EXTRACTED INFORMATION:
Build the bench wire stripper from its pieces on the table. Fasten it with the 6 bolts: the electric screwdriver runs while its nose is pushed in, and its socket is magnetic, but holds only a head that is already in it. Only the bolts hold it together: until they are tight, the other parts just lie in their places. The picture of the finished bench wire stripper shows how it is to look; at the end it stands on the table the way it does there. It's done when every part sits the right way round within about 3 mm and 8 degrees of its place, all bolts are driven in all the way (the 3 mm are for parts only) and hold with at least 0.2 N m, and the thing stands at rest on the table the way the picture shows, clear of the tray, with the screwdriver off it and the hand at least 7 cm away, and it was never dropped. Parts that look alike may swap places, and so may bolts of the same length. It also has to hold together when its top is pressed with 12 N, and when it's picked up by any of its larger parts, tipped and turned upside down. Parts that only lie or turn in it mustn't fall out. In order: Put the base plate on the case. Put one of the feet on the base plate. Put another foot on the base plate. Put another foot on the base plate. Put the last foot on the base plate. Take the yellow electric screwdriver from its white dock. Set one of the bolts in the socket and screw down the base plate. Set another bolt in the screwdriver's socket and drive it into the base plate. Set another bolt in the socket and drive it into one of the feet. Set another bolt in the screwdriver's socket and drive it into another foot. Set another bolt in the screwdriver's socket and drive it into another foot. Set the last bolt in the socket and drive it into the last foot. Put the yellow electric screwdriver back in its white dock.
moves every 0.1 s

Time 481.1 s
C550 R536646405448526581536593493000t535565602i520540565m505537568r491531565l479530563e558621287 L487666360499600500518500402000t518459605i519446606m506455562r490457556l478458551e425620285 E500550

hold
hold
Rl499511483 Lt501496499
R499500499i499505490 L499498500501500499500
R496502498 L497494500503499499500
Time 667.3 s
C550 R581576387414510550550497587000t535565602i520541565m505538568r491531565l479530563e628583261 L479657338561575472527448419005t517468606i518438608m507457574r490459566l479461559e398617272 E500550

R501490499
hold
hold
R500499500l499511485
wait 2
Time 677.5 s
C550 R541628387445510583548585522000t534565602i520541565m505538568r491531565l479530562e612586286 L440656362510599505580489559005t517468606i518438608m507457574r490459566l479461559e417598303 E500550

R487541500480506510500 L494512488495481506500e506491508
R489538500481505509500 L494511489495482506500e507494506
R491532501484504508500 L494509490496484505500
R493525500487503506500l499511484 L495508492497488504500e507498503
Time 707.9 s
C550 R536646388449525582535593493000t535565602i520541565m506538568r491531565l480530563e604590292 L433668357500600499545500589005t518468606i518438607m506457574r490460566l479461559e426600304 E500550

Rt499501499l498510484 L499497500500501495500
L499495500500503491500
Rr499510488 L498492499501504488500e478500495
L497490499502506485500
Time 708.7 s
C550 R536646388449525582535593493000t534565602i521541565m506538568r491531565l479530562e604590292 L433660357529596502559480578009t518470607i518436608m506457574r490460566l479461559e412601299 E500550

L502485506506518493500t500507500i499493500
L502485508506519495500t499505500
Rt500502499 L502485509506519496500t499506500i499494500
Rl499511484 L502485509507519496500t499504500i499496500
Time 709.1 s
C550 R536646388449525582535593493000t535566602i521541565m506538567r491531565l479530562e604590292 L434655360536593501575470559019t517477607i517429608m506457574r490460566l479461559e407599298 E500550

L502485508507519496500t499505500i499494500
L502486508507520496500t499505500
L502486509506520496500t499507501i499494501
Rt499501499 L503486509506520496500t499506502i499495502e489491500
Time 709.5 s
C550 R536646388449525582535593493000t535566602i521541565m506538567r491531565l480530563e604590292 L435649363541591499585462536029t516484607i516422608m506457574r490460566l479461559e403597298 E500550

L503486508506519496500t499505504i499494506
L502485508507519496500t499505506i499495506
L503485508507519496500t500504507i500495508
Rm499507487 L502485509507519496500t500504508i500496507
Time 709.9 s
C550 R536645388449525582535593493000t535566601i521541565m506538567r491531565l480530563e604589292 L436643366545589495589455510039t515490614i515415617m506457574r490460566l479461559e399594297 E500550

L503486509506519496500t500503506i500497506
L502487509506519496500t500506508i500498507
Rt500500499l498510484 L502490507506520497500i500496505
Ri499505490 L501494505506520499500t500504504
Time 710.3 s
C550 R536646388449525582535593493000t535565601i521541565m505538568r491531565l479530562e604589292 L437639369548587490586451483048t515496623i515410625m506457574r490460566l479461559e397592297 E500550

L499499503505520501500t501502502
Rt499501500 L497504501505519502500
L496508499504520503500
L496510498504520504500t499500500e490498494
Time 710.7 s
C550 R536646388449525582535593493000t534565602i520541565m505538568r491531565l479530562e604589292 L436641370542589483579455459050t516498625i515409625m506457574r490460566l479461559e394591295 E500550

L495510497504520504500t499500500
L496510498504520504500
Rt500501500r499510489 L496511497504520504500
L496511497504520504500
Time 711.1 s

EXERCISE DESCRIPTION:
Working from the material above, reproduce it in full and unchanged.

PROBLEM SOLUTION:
Build the bench wire stripper from its pieces on the table. Fasten it with the 6 bolts: the electric screwdriver runs while its nose is pushed in, and its socket is magnetic, but holds only a head that is already in it. Only the bolts hold it together: until they are tight, the other parts just lie in their places. The picture of the finished bench wire stripper shows how it is to look; at the end it stands on the table the way it does there. It's done when every part sits the right way round within about 3 mm and 8 degrees of its place, all bolts are driven in all the way (the 3 mm are for parts only) and hold with at least 0.2 N m, and the thing stands at rest on the table the way the picture shows, clear of the tray, with the screwdriver off it and the hand at least 7 cm away, and it was never dropped. Parts that look alike may swap places, and so may bolts of the same length. It also has to hold together when its top is pressed with 12 N, and when it's picked up by any of its larger parts, tipped and turned upside down. Parts that only lie or turn in it mustn't fall out. In order: Put the base plate on the case. Put one of the feet on the base plate. Put another foot on the base plate. Put another foot on the base plate. Put the last foot on the base plate. Take the yellow electric screwdriver from its white dock. Set one of the bolts in the socket and screw down the base plate. Set another bolt in the screwdriver's socket and drive it into the base plate. Set another bolt in the socket and drive it into one of the feet. Set another bolt in the screwdriver's socket and drive it into another foot. Set another bolt in the screwdriver's socket and drive it into another foot. Set the last bolt in the socket and drive it into the last foot. Put the yellow electric screwdriver back in its white dock.
moves every 0.1 s

Time 481.1 s
C550 R536646405448526581536593493000t535565602i520540565m505537568r491531565l479530563e558621287 L487666360499600500518500402000t518459605i519446606m506455562r490457556l478458551e425620285 E500550

hold
hold
Rl499511483 Lt501496499
R499500499i499505490 L499498500501500499500
R496502498 L497494500503499499500
Time 667.3 s
C550 R581576387414510550550497587000t535565602i520541565m505538568r491531565l479530563e628583261 L479657338561575472527448419005t517468606i518438608m507457574r490459566l479461559e398617272 E500550

R501490499
hold
hold
R500499500l499511485
wait 2
Time 677.5 s
C550 R541628387445510583548585522000t534565602i520541565m505538568r491531565l479530562e612586286 L440656362510599505580489559005t517468606i518438608m507457574r490459566l479461559e417598303 E500550

R487541500480506510500 L494512488495481506500e506491508
R489538500481505509500 L494511489495482506500e507494506
R491532501484504508500 L494509490496484505500
R493525500487503506500l499511484 L495508492497488504500e507498503
Time 707.9 s
C550 R536646388449525582535593493000t535565602i520541565m506538568r491531565l480530563e604590292 L433668357500600499545500589005t518468606i518438607m506457574r490460566l479461559e426600304 E500550

Rt499501499l498510484 L499497500500501495500
L499495500500503491500
Rr499510488 L498492499501504488500e478500495
L497490499502506485500
Time 708.7 s
C550 R536646388449525582535593493000t534565602i521541565m506538568r491531565l479530562e604590292 L433660357529596502559480578009t518470607i518436608m506457574r490460566l479461559e412601299 E500550

L502485506506518493500t500507500i499493500
L502485508506519495500t499505500
Rt500502499 L502485509506519496500t499506500i499494500
Rl499511484 L502485509507519496500t499504500i499496500
Time 709.1 s
C550 R536646388449525582535593493000t535566602i521541565m506538567r491531565l479530562e604590292 L434655360536593501575470559019t517477607i517429608m506457574r490460566l479461559e407599298 E500550

L502485508507519496500t499505500i499494500
L502486508507520496500t499505500
L502486509506520496500t499507501i499494501
Rt499501499 L503486509506520496500t499506502i499495502e489491500
Time 709.5 s
C550 R536646388449525582535593493000t535566602i521541565m506538567r491531565l480530563e604590292 L435649363541591499585462536029t516484607i516422608m506457574r490460566l479461559e403597298 E500550

L503486508506519496500t499505504i499494506
L502485508507519496500t499505506i499495506
L503485508507519496500t500504507i500495508
Rm499507487 L502485509507519496500t500504508i500496507
Time 709.9 s
C550 R536645388449525582535593493000t535566601i521541565m506538567r491531565l480530563e604589292 L436643366545589495589455510039t515490614i515415617m506457574r490460566l479461559e399594297 E500550

L503486509506519496500t500503506i500497506
L502487509506519496500t500506508i500498507
Rt500500499l498510484 L502490507506520497500i500496505
Ri499505490 L501494505506520499500t500504504
Time 710.3 s
C550 R536646388449525582535593493000t535565601i521541565m505538568r491531565l479530562e604589292 L437639369548587490586451483048t515496623i515410625m506457574r490460566l479461559e397592297 E500550

L499499503505520501500t501502502
Rt499501500 L497504501505519502500
L496508499504520503500
L496510498504520504500t499500500e490498494
Time 710.7 s
C550 R536646388449525582535593493000t534565602i520541565m505538568r491531565l479530562e604589292 L436641370542589483579455459050t516498625i515409625m506457574r490460566l479461559e394591295 E500550

L495510497504520504500t499500500
L496510498504520504500
Rt500501500r499510489 L496511497504520504500
L496511497504520504500
Time 711.1 s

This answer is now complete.